"You has got a cold too—like Miss Fern," said Roger, whose grammar was sometimes at fault, though he pronounced his words so clearly.
"Roger," whispered Gladys, tugging at her little brother under his holland blouse. But Mrs. Lacy caught the word.
"Never mind, dear," she said, with a little smile, which showed that she saw that Gladys understood. "Let him say whatever comes into his head, dear little man."
Something in the words, simple as they were, or more perhaps in the tone, made little Gladys suddenly turn away. A lump came into her throat, and she felt as if she were going to cry.

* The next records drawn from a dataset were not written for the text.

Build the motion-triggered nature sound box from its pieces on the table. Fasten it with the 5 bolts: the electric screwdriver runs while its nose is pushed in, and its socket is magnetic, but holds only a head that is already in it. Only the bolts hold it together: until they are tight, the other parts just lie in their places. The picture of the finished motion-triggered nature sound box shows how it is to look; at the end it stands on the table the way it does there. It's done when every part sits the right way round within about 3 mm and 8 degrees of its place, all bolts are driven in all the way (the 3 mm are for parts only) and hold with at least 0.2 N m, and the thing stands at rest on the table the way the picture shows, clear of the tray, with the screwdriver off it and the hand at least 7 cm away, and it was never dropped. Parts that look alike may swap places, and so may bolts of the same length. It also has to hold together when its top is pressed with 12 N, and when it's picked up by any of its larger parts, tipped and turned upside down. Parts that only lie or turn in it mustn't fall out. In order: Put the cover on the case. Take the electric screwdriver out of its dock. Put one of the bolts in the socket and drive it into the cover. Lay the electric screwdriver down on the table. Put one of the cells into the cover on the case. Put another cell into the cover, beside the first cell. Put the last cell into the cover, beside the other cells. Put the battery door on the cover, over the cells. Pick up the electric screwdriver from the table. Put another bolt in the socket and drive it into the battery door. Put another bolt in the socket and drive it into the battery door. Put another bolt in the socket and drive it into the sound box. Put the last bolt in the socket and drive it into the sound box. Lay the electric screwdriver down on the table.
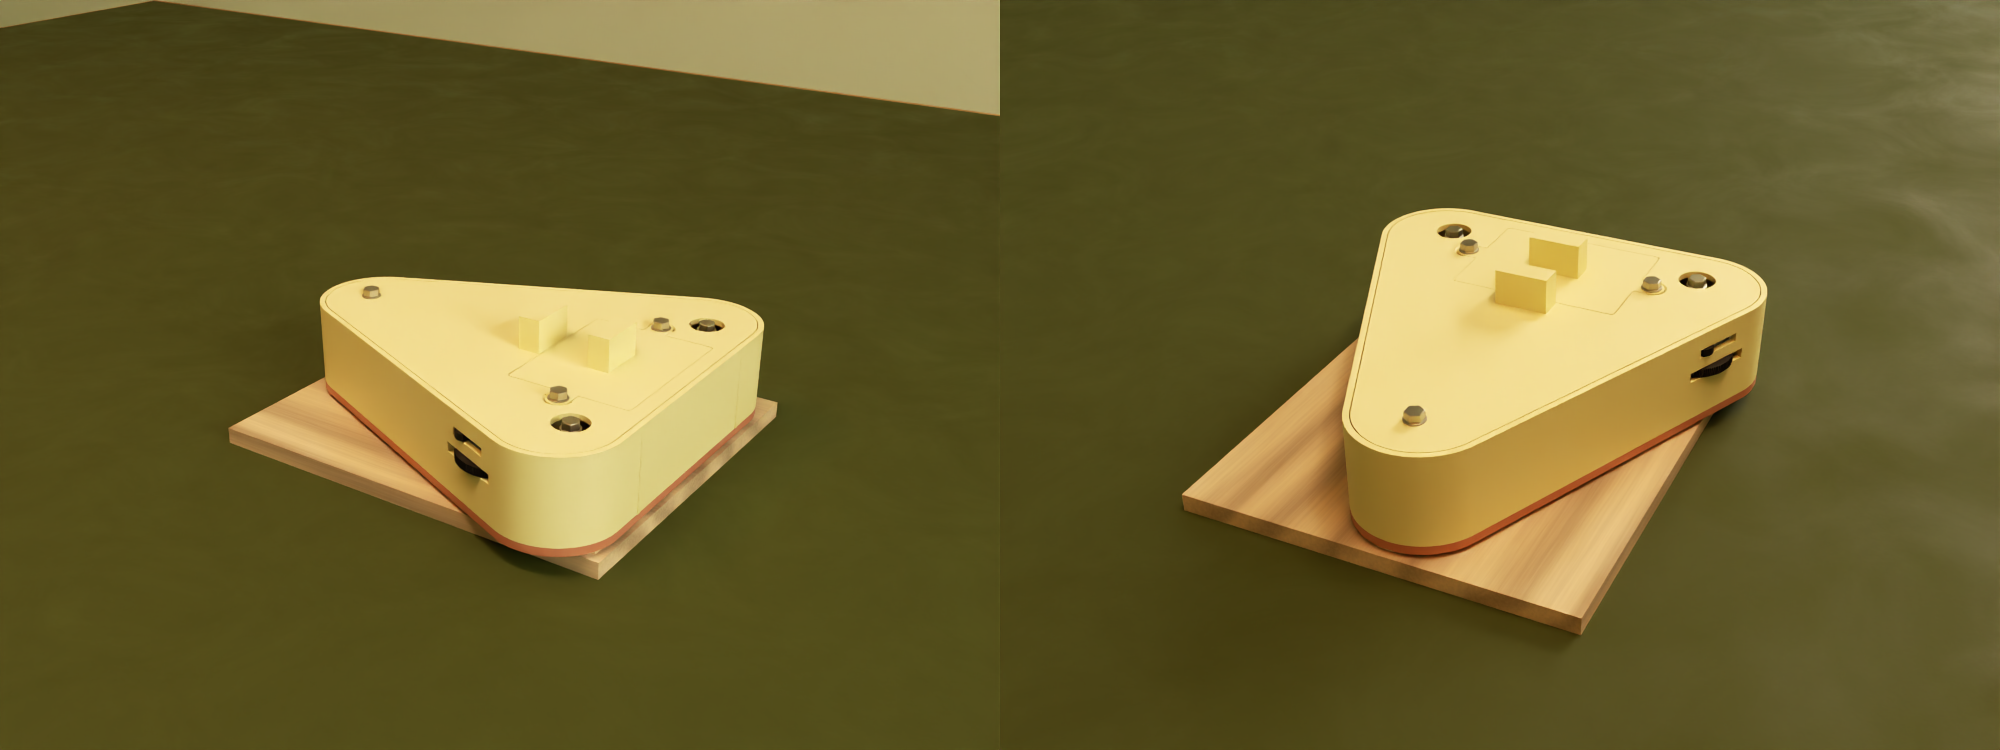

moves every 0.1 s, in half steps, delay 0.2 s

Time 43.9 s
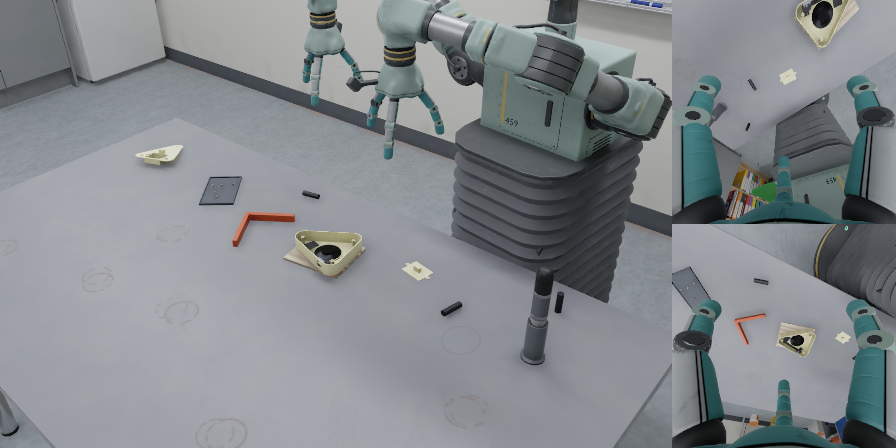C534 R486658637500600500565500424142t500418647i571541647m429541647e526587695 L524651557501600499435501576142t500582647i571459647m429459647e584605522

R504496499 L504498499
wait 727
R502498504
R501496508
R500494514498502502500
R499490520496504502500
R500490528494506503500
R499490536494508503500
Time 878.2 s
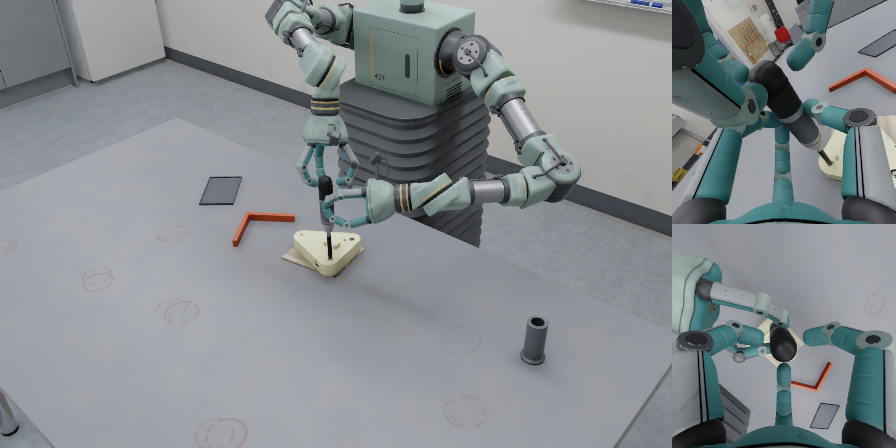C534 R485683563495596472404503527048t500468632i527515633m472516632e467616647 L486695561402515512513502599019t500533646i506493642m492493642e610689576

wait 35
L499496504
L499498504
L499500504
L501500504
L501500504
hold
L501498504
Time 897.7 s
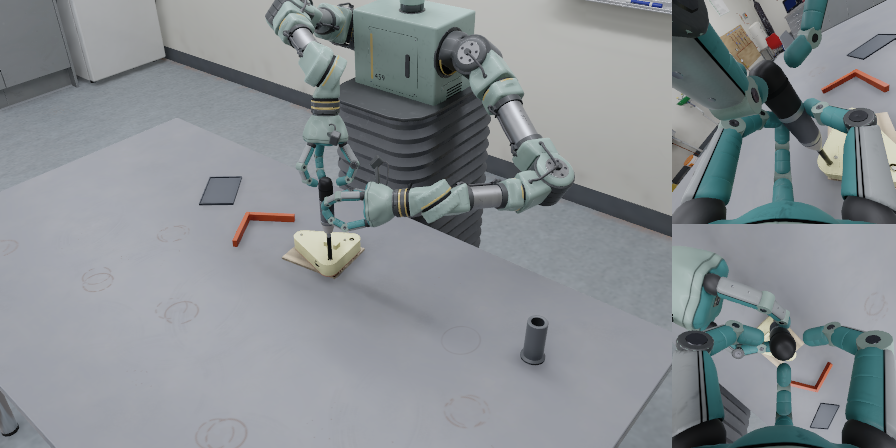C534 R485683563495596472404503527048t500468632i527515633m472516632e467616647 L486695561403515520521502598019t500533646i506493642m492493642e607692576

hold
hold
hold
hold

"I wonder why I feel so strange," she thought, "just when we're going to hear about going to Papa? I think it is that Mrs. Lacy's eyes look so sad, 'cos she's been crying. It's much worse than Miss Fern's. I don't care so much for her as for Mrs. Lacy," and all these feelings surging up in her heart made her not hear when their old friend began to speak. She had already said some words when Gladys's thoughts wandered back again.
"It came this morning," the old lady was saying. "See, dears, can you read what your Papa says?" And she held out a pinky-coloured little sheet of paper, not at all like a letter. Gladys knew what it was, but Roger did not; he had never seen a telegram before.

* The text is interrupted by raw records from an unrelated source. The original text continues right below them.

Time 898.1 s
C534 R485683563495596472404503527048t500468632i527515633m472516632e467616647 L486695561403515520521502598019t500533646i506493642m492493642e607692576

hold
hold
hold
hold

"Is that Papa's writing?" he said. "It's very messy-looking. I couldn't read it, I don't think."
"But I can," said Gladys, spelling out the words. "'Ar—arrived safe. Will meet children as you prop—' What is the last word, please, Mrs. Lacy?"
"Propose," said the old lady, "as you propose." And then she went on to explain that this telegram was in answer to a letter from Miss Susan to their father, telling him all she had settled about the journey. "This telegram is from Marseilles," she said; "that is the town by the sea in France, where your dear Papa has arrived. It is quite in the south, but he will come up by the railway to meet you at Paris, where Mr. and Mrs. Marton—Mrs. Marton is Mrs. Murray's niece, Gladys—will take you to."
It was a little confusing to understand, but Mrs. Lacy went over it all again most patiently, for she felt it right that the children, Gladys especially, should understand all the plans before starting away with Mr. and Mrs. Marton, who, however kind, were still quite strangers to them.